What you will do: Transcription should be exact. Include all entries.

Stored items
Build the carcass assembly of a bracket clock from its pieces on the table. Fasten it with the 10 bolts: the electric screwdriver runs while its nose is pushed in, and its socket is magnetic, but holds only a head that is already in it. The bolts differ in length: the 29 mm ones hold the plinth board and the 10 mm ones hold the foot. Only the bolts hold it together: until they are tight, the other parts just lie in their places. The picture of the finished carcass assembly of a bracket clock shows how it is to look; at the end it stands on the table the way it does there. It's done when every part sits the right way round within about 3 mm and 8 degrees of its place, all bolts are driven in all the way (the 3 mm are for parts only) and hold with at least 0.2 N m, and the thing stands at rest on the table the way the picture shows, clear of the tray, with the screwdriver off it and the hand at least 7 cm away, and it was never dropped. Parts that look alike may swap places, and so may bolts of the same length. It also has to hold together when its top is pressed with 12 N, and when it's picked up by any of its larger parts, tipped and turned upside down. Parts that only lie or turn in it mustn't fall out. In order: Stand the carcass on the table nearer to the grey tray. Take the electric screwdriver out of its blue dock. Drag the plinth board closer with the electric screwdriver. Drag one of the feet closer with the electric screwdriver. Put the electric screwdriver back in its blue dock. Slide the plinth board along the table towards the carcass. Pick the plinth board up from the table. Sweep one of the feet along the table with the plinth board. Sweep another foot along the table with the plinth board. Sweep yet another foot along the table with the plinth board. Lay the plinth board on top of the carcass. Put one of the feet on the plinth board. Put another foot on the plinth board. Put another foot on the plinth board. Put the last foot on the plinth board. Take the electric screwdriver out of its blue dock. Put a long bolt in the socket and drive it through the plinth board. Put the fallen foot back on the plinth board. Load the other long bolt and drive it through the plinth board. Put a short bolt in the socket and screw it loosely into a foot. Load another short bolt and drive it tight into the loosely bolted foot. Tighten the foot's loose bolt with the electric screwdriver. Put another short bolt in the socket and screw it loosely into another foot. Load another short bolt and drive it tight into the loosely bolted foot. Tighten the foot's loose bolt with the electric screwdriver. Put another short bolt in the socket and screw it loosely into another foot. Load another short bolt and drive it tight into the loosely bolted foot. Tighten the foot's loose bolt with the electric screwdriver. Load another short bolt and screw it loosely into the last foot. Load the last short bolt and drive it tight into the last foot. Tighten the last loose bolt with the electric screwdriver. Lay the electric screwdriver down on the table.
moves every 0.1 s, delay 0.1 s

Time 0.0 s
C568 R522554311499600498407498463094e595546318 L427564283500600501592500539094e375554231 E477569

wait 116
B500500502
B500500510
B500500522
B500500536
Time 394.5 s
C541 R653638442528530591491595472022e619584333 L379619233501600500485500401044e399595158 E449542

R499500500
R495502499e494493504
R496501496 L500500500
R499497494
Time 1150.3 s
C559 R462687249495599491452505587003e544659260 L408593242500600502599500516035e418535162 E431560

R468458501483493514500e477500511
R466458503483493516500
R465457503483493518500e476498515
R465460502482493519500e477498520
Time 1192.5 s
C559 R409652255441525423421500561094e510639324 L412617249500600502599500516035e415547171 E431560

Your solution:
Build the carcass assembly of a bracket clock from its pieces on the table. Fasten it with the 10 bolts: the electric screwdriver runs while its nose is pushed in, and its socket is magnetic, but holds only a head that is already in it. The bolts differ in length: the 29 mm ones hold the plinth board and the 10 mm ones hold the foot. Only the bolts hold it together: until they are tight, the other parts just lie in their places. The picture of the finished carcass assembly of a bracket clock shows how it is to look; at the end it stands on the table the way it does there. It's done when every part sits the right way round within about 3 mm and 8 degrees of its place, all bolts are driven in all the way (the 3 mm are for parts only) and hold with at least 0.2 N m, and the thing stands at rest on the table the way the picture shows, clear of the tray, with the screwdriver off it and the hand at least 7 cm away, and it was never dropped. Parts that look alike may swap places, and so may bolts of the same length. It also has to hold together when its top is pressed with 12 N, and when it's picked up by any of its larger parts, tipped and turned upside down. Parts that only lie or turn in it mustn't fall out. In order: Stand the carcass on the table nearer to the grey tray. Take the electric screwdriver out of its blue dock. Drag the plinth board closer with the electric screwdriver. Drag one of the feet closer with the electric screwdriver. Put the electric screwdriver back in its blue dock. Slide the plinth board along the table towards the carcass. Pick the plinth board up from the table. Sweep one of the feet along the table with the plinth board. Sweep another foot along the table with the plinth board. Sweep yet another foot along the table with the plinth board. Lay the plinth board on top of the carcass. Put one of the feet on the plinth board. Put another foot on the plinth board. Put another foot on the plinth board. Put the last foot on the plinth board. Take the electric screwdriver out of its blue dock. Put a long bolt in the socket and drive it through the plinth board. Put the fallen foot back on the plinth board. Load the other long bolt and drive it through the plinth board. Put a short bolt in the socket and screw it loosely into a foot. Load another short bolt and drive it tight into the loosely bolted foot. Tighten the foot's loose bolt with the electric screwdriver. Put another short bolt in the socket and screw it loosely into another foot. Load another short bolt and drive it tight into the loosely bolted foot. Tighten the foot's loose bolt with the electric screwdriver. Put another short bolt in the socket and screw it loosely into another foot. Load another short bolt and drive it tight into the loosely bolted foot. Tighten the foot's loose bolt with the electric screwdriver. Load another short bolt and screw it loosely into the last foot. Load the last short bolt and drive it tight into the last foot. Tighten the last loose bolt with the electric screwdriver. Lay the electric screwdriver down on the table.
moves every 0.1 s, delay 0.1 s

Time 0.0 s
C568 R522554311499600498407498463094e595546318 L427564283500600501592500539094e375554231 E477569

wait 116
B500500502
B500500510
B500500522
B500500536
Time 394.5 s
C541 R653638442528530591491595472022e619584333 L379619233501600500485500401044e399595158 E449542

R499500500
R495502499e494493504
R496501496 L500500500
R499497494
Time 1150.3 s
C559 R462687249495599491452505587003e544659260 L408593242500600502599500516035e418535162 E431560

R468458501483493514500e477500511
R466458503483493516500
R465457503483493518500e476498515
R465460502482493519500e477498520
Time 1192.5 s
C559 R409652255441525423421500561094e510639324 L412617249500600502599500516035e415547171 E431560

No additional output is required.